Further, Rancosky shows what level of conduct does not arise to a meaningful investigation. The Pennsylvania Superior Court held in Rancosky that a health insurer did not act in good faith after denying the insured's claim for benefits following her cancer diagnosis. Rancosky, 130 A.3d at 83-90, 104. Specifically, the Rancosky court determined that the insurer failed to conduct a meaningful investigation into when the insured's cancer stopped her from being able to perform her job duties. Id. at 96-98. Despite having received conflicting information, the Rancosky court determined that the insurer denied the claim without having taken any steps to contact the insured's employer to resolve the conflict. Id. The court found the insurer failed to determine the insured's duties at the time of her diagnosis or obtain the necessary information to make an accurate determination as to the starting date of the insured's disability. Id.

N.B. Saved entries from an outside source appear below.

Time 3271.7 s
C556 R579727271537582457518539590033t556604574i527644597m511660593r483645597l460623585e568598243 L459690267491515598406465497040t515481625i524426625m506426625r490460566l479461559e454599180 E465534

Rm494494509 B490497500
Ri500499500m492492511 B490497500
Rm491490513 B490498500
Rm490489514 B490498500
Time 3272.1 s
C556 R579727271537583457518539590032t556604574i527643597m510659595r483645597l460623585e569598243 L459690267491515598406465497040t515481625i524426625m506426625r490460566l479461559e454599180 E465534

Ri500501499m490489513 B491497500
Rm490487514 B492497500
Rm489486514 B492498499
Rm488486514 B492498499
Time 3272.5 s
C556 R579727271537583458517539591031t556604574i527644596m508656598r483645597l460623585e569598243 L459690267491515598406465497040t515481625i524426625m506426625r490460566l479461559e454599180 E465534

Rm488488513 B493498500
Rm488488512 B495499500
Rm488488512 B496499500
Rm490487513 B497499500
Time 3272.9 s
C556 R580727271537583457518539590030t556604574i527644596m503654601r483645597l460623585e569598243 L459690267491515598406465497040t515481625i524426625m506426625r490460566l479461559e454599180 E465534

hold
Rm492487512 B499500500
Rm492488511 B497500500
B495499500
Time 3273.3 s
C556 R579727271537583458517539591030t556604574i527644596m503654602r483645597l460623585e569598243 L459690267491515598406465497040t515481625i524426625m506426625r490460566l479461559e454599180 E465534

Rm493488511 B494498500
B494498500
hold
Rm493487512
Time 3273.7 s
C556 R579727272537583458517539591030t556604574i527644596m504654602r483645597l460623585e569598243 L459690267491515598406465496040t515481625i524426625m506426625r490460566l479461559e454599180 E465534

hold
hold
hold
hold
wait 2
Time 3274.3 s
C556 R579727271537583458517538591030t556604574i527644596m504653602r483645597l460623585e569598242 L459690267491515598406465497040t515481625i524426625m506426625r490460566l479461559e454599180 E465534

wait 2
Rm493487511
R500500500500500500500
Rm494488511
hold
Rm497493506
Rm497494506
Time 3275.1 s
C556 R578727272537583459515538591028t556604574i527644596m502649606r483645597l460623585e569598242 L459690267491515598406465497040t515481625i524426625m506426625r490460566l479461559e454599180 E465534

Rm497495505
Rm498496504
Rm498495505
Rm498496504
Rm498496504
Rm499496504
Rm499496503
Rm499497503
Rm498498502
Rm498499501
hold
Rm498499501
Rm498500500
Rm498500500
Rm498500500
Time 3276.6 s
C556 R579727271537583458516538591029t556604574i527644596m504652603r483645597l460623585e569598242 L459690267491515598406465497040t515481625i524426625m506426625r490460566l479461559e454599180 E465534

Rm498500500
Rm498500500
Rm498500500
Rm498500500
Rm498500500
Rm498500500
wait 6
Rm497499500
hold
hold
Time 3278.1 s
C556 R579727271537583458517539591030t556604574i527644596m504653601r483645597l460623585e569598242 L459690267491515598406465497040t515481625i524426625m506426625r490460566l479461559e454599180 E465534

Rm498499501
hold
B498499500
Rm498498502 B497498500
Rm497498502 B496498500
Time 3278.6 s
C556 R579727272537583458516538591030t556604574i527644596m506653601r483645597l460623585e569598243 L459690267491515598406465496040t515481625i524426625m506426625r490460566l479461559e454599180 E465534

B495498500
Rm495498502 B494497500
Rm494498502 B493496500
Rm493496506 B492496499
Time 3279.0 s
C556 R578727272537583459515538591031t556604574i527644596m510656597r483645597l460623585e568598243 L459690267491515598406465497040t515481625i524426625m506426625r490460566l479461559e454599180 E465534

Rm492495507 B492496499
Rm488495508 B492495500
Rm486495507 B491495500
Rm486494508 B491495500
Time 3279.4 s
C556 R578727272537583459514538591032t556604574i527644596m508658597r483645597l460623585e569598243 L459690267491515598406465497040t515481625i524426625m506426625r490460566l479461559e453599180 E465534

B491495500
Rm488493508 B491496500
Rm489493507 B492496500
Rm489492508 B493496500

Analogous to Rancosky, Nationwide received conflicting information from Lawlor and Eckhardt regarding whether theft or vandalism occurred at VanMar, and never took any steps to obtain critical information that may have resolved discrepancies with Plaintiffs' claim. (ECF No. 38-7, pp. 12, 17, 19-23). Nationwide did not retain anyone to inspect the Vehicle. (ECF No. 412, p. 1). It did not reach out to Plaintiffs' mechanic, who examined the Vehicle after Lawlor and Clark retrieved it from VanMar. (Idly
In light of Condio and Rancosky, the Court finds that Nationwide's investigation was not reasonable. Nationwide's investigation insufficiently delved into the facts of Plaintiffs' claim, and the totality of its fact-finding efforts did not arise to the level of a meaningful investigation. For this reason, the Court denies the Motion as to Count II. Consequently, the Court need not reach the second bad-faith prong, i.e., whether the insurer knew or recklessly disregarded its lack of reasonable basis in denying the claim. See Berg, 235 A.3d at 1223.
V. CONCLUSION
For these reasons, Nationwide's Motion will be denied. An order of Court will follow.